Si les quelques rebondissements de l'histoire ne sont pas forcément originaux et n'étonneront pas vraiment les amateurs de machinations machiavéliques habitués aux ficelles du genre, il faut reconnaitre à Gainville une certaine maitrise à entretenir le suspens jusqu'au coup de théâtre final, amer, plutôt bien amené même si le cinéaste a quelque peu délaissé l'enquête menée par l'assureur et les pistes qui l'ont conduit à soupçonner le peintre. Michel Josz, petite fouine à lunettes qui surgit là où on l'attend le moins, apporte à son personnage une certaine dimension comique non négligeable, un trait d'humour dans une oeuvre qui baigne dans une sorte de tristesse continue.

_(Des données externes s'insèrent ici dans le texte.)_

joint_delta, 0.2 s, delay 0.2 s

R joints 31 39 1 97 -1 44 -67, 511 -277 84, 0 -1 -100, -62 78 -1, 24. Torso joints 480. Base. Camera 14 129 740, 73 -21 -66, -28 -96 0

Les fabuleux décors naturels de Mykonos et des iles avoisinantes, idylliques, l'acropole d'Athènes et ses ruines millénaires toujours aussi fabuleuses, le tout superbement mis en valeur par Gainville, une très belle partition musicale agrémentée de quelques sirtakis et autres airs folkloriques grecs, sont également à mettre au crédit de ce petit thriller franco-italo-belge méconnu tristement oublié des éditeurs. Voilà un excellent divertissement aux saveurs tropicales, simple mais plaisamment efficace, qui devrait ravir tous les amateurs de machinations et autres crime parfait.
Gabriele Tinti, acteur dont l'immense talent n'a malheureusement pas toujours su être employé à bon escient, trop souvent relégué à un cinéma d'exploitation, retrouvera Gainville en 1973 pour son polar Le complot aux cotés de Jean Rochefort, Michel Duchaussoy et Michel Bouquet.